Deutschland ist außerdem Teilnehmer am Nordsee-Cup, einem Turnier für die Nationalmannschaften der Nordsee-Anrainerstaaten. "Boules" und damit Pétanque steht auf der Liste des Internationalen Olympischen Komitees IOC als "recognised sport" und damit mögliche zukünftige olympische Disziplin. In Frankreich gibt es einige Spieler, die als Profispieler bezeichnet werden können.


Kugeln

Die Spielgeräte sind Metallkugeln, die gemäß den internationalen Wettkampfregeln zwischen 650 und 800 Gramm wiegen und zwischen 70,5 und 80,0 mm groß sein müssen.

Darüber hinaus müssen Wettkampfkugeln eine Gravur tragen, die das Gewicht und eine eindeutige Kennzeichnung angibt. Nur ein weltweit einziger Satz von jeweils drei Kugeln trägt die gleiche Gravur.

Die Hersteller der Kugeln werden vom internationalen Verband als Hersteller von gültigen Wettkampfkugeln zugelassen.

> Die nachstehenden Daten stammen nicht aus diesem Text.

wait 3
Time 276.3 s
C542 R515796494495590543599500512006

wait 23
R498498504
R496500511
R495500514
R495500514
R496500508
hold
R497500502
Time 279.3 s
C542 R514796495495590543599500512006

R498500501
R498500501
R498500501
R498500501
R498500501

Je nach Geschmack des Spielers können die Kugeln gefräste Rillen aufweisen oder eine glatte Oberfläche haben.

Jeder Spieler hat zwei (im Falle von Dreierteams), bzw. drei Kugeln im Falle von Einer- oder Zweierteams, zur Verfügung.

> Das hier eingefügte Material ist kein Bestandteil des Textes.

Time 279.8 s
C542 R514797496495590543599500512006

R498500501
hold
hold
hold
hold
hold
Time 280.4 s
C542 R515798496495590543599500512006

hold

Die Kugeln sind hohl, meist werden sie aus zwei verschweißten Halbkugeln hergestellt, es gibt auch gegossene Kugeln.

Die Zielkugel ist nicht hohl, sondern voll aus Holz (Buchsbaum) oder Kunststoff mit einem Durchmesser von 35 mm und darf in einer beliebigen Farbe lackiert sein.

Der Name der Zielkugel variiert je nach geographischer Region. Allerdings scheint die häufig anzutreffende Bezeichnung als "Schweinchen", "Wutz" oder "Cochonnet" darauf hinzudeuten, dass viele Pétanquespieler ein liebevoll-gehässiges Verhältnis zu der kleinen Holzkugel haben.


Geschichte

Entstanden ist das Spiel im Jahre 1910 im südfranzösischen Ort La Ciotat. Der Überlieferung zufolge konnte "Jules Le Noir" aus La Ciotat aus Altersgründen bzw. aufgrund von Rheuma nicht mehr an dem damals verbreiteten, athletischeren Boulespiel, dem Jeu Provencal, teilnehmen. Er musste seine Kugeln auf einem Stuhl sitzend spielen und konnte ohne den sonst üblichen Anlauf die nötigen Entfernungen nicht mehr erreichen.

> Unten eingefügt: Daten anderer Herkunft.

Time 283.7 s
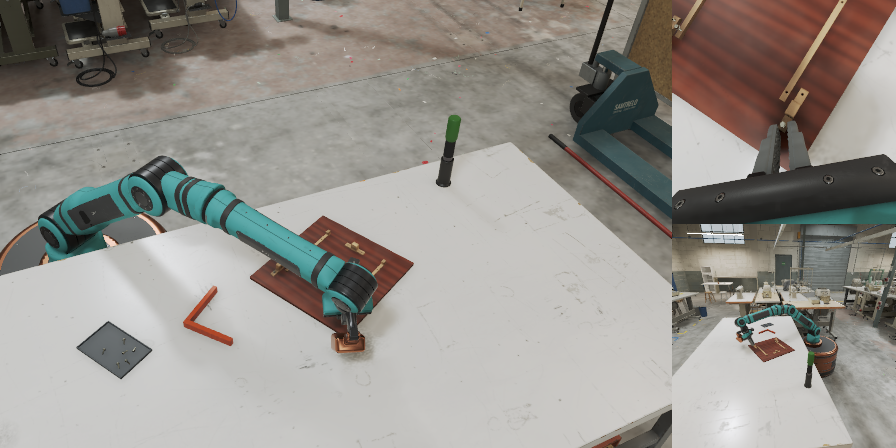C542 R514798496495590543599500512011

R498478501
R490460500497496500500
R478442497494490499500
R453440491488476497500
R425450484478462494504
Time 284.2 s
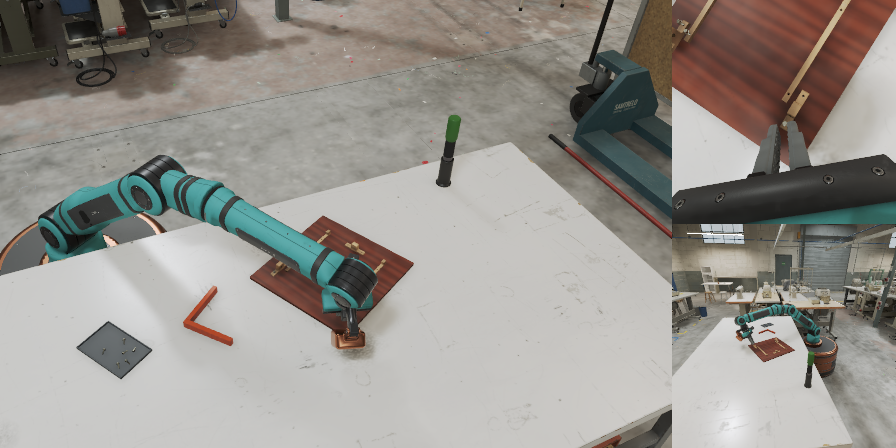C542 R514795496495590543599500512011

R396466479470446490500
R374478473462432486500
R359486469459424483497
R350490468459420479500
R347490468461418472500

So einigten sich seine Mitspieler im Dorf darauf, ebenfalls auf den Anlauf zu verzichten und stattdessen aus dem Stand, mit geschlossenen Füßen, zu spielen. Ein Kreis auf dem Boden markierte die Stelle, von wo aus jeder Spieler werfen sollte. Nach und nach wurden die Regeln dieser neuen Spielart entwickelt, aufgeschrieben und ein neues Spiel war entstanden.

Der Name Pétanque basiert auf dem französischen Ausdruck "pieds tanqués", provencalisch "ped tanco", der "geschlossene Füße" bedeutet.


Im Gegensatz zu allen anderen Boulespielarten trat Pétanque einen raschen weltweiten Siegeszug an. Bereits im Jahre 1959 fand die erste Weltmeisterschaft in Spa, Belgien statt. Heute wird Pétanque in über fünfzig Ländern durch nationale Sportverbände vertreten, die in der Dachorganisation F.I.P.J.P.-Fédération Internationale de Pétanque et Jeu Provençal zusammengeschlossen sind.